Mrs. Mulvaney, with her back to Chinky, nodded her head and squinted her eyes curiously, then turned a big rocking-chair around and sat down for a moment.
"Well, ma, thinking of buying the chair, are you?"
"Why, Chinky?"
"Because anybody'd think you was in a store picking out chairs to take home the wayyou try 'em all. Which are you going to keep?"
Illustration of Mrs. Mulvaney in the rocking-chair
"All of 'em, like enough, since you're so bright," admitted the woman, laughing softly as she rocked. "And now say, you get to work and no more fooling. We'll make a bonfire of that tree. That poor man to be coming home from town this noon, and no family hereto meet him and no dinner ready. Come, Chinky, fly around and we'll get his dinner, pudding and all before we leave. What if we was all dead and 'twas your pa?"

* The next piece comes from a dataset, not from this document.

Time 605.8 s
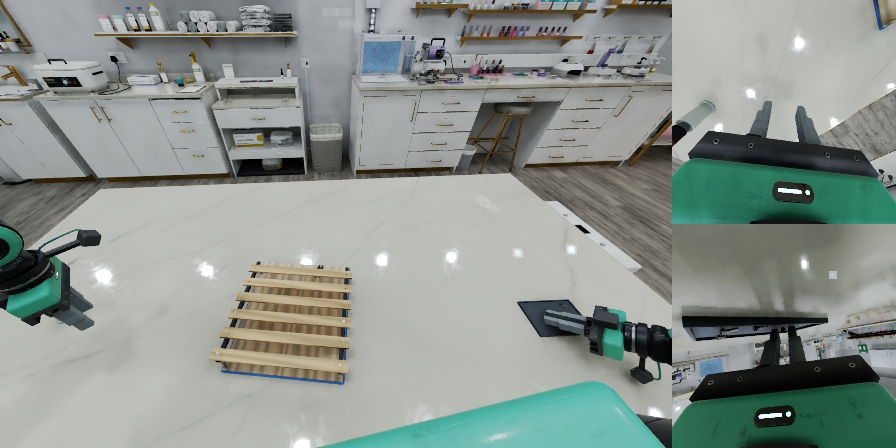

Mr. Hodgkins was surprised and pleased when he reached home. Not for years had any one taken the least interest in him. With the coming of the Mulvaneys he began to realize what he had missed. It was pleasant to be on friendly terms with one's neighbours. He was glad the children liked to visit him. They were good children, too; never made him any trouble and were always well behaved. He wondered why Sally Brown had called them quarrelsome, and why she had said Mrs. Mulvaney was cross.

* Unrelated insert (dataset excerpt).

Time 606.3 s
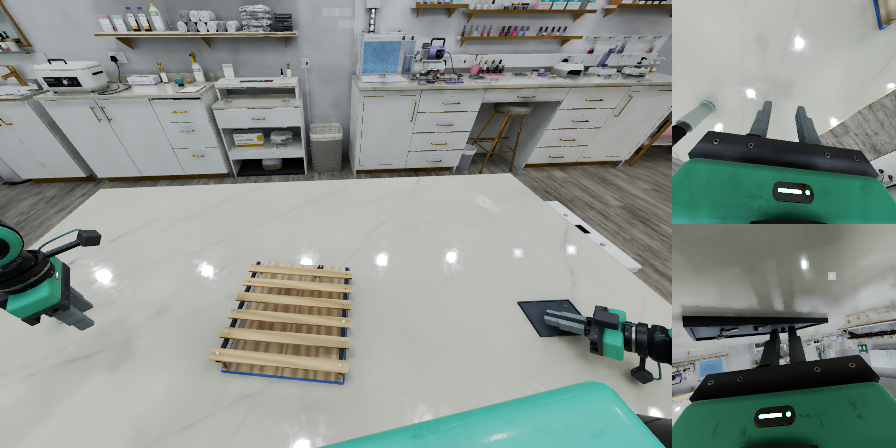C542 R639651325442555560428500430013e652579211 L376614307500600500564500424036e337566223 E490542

Mr. Hodgkins never saw the little shanty in the city down by the railroad-tracks and the river, where the seven children were packed in like sardines. He never knew how hard was Mrs. Mulvaney's life when she washed clothes from morning until night, merely to keep the seven from starving, so of course he didn't realize that after a few months in the country, a great change had come over the family. At last they were folks.
While Mr. Hodgkins ate his dinner that day, the Mulvaneys gathered for the first time in their lives around a tablecloth, and if the cloth happened to be one of the new sheets folded in half what difference did it make?

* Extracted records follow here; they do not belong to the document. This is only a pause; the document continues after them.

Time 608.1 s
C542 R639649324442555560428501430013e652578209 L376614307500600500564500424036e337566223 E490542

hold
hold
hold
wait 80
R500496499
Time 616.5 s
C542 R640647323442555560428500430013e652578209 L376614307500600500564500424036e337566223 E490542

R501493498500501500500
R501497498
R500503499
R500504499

"We've got to begin to practise putting on style without losing no more time," declared Mrs. Mulvaney, "and, Chinky, you tell Hannah to ask Sally Brown to come over first chance she gets, and show you young ones table manners. You've got to learn 'em. I may want to ask company in to tea before long, and we don't want no pigs to the table. Watch out, there, Stubbins, you've got your elbow in the butter. If you want something you can't reach, don't climb up on the table after it, that ain't manners. Take your fork and reach over for it this way, do you see?"
"Thay, ma, what if I wath after thyrup! Th'pothe I could hook into that with a fork? Oh, ouw, oh, thay, don't thlap me again. Oh, ouw, thay! I'll be good, I'll be good!"